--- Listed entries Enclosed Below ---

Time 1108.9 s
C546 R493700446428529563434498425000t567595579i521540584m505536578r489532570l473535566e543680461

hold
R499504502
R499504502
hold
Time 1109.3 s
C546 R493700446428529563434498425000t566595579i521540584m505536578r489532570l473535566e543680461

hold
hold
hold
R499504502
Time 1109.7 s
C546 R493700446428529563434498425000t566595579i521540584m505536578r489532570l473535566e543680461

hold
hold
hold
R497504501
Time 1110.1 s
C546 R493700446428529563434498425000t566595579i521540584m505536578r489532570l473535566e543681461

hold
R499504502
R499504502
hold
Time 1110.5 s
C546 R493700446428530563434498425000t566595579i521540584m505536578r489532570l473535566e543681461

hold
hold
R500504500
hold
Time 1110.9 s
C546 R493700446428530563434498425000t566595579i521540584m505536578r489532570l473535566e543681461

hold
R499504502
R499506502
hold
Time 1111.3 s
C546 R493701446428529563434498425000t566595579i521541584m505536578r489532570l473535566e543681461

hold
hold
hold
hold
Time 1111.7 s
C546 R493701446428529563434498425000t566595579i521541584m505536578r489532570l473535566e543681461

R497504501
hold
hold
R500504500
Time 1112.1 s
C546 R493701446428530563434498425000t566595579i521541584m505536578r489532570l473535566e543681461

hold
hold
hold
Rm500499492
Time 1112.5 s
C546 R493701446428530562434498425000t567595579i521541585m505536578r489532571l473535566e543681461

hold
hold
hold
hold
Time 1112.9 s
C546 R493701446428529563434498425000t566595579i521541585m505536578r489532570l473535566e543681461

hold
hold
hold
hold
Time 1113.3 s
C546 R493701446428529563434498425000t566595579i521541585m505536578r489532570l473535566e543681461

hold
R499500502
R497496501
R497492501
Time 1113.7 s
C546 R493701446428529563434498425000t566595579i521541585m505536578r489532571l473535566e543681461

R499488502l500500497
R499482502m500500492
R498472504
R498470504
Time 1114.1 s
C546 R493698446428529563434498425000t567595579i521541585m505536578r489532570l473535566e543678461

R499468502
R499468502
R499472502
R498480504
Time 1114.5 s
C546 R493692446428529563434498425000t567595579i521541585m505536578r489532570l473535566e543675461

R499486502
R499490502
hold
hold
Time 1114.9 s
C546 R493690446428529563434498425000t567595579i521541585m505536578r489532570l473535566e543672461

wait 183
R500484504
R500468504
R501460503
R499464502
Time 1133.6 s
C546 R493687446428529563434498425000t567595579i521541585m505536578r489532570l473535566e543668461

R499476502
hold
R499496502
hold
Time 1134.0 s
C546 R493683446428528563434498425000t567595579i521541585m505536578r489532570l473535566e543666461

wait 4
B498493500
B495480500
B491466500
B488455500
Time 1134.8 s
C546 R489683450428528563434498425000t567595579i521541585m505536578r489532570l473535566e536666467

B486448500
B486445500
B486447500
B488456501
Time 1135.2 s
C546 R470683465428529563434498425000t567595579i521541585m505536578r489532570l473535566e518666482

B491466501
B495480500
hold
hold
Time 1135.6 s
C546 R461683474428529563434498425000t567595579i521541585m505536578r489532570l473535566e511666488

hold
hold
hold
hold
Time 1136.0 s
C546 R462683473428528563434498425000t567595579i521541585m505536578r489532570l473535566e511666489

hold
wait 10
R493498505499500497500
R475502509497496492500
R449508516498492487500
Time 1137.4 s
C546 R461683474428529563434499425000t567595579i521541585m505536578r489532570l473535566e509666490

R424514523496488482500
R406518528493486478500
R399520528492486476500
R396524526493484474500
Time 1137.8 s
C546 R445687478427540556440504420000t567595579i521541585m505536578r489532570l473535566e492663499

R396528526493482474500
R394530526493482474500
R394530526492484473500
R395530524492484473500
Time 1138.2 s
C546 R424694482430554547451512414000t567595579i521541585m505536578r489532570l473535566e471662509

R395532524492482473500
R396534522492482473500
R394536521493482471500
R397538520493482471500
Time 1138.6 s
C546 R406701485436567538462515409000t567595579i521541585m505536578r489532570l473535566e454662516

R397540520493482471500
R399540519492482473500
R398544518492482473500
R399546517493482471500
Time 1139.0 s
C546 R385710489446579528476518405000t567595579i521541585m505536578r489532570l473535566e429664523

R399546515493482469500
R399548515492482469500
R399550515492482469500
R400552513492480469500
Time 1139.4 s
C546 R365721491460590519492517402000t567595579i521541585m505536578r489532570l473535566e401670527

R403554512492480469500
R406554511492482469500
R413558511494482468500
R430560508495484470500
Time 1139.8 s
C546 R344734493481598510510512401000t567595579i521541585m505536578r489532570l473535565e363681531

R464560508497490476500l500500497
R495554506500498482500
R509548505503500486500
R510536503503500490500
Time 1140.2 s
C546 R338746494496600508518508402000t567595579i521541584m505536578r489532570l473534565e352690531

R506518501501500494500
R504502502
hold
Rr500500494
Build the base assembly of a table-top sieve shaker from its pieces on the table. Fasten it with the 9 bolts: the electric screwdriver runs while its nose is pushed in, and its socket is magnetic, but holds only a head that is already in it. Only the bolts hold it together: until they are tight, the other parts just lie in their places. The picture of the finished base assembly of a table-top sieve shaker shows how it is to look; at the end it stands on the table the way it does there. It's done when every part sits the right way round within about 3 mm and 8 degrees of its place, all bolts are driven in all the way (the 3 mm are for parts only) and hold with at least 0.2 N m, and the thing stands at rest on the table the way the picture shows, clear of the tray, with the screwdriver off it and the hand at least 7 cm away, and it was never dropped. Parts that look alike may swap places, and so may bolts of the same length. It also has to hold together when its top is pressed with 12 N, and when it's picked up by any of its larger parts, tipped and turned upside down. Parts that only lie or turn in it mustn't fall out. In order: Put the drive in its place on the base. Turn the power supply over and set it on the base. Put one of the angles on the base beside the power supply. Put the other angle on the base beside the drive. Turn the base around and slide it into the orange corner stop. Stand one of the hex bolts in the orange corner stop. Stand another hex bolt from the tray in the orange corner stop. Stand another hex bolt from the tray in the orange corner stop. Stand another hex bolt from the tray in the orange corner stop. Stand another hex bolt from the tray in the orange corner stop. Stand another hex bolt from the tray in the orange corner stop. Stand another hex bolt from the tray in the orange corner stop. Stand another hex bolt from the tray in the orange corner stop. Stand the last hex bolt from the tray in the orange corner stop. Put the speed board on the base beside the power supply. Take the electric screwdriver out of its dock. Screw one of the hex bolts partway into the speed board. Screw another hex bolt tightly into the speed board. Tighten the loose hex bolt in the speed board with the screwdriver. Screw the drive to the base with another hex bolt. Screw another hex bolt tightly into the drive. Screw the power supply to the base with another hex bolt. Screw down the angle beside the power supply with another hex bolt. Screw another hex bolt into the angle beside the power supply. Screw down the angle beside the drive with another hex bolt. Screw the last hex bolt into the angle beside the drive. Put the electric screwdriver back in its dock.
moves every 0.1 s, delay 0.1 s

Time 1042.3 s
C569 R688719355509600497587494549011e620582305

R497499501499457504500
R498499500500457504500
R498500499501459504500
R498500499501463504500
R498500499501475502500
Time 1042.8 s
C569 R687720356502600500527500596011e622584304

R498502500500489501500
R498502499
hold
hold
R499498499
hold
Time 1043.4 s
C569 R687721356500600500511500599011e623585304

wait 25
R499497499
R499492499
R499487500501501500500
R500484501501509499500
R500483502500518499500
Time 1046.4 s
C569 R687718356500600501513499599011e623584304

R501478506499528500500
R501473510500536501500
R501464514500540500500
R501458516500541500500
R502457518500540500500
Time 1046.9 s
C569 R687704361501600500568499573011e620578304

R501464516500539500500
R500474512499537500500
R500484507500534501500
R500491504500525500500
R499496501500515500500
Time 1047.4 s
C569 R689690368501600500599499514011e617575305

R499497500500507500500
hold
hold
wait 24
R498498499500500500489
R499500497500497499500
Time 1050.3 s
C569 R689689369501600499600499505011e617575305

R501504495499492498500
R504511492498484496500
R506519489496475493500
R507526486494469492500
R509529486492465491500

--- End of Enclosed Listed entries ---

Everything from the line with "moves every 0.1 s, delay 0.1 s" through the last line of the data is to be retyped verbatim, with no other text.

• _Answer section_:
moves every 0.1 s, delay 0.1 s

Time 1042.3 s
C569 R688719355509600497587494549011e620582305

R497499501499457504500
R498499500500457504500
R498500499501459504500
R498500499501463504500
R498500499501475502500
Time 1042.8 s
C569 R687720356502600500527500596011e622584304

R498502500500489501500
R498502499
hold
hold
R499498499
hold
Time 1043.4 s
C569 R687721356500600500511500599011e623585304

wait 25
R499497499
R499492499
R499487500501501500500
R500484501501509499500
R500483502500518499500
Time 1046.4 s
C569 R687718356500600501513499599011e623584304

R501478506499528500500
R501473510500536501500
R501464514500540500500
R501458516500541500500
R502457518500540500500
Time 1046.9 s
C569 R687704361501600500568499573011e620578304

R501464516500539500500
R500474512499537500500
R500484507500534501500
R500491504500525500500
R499496501500515500500
Time 1047.4 s
C569 R689690368501600500599499514011e617575305

R499497500500507500500
hold
hold
wait 24
R498498499500500500489
R499500497500497499500
Time 1050.3 s
C569 R689689369501600499600499505011e617575305

R501504495499492498500
R504511492498484496500
R506519489496475493500
R507526486494469492500
R509529486492465491500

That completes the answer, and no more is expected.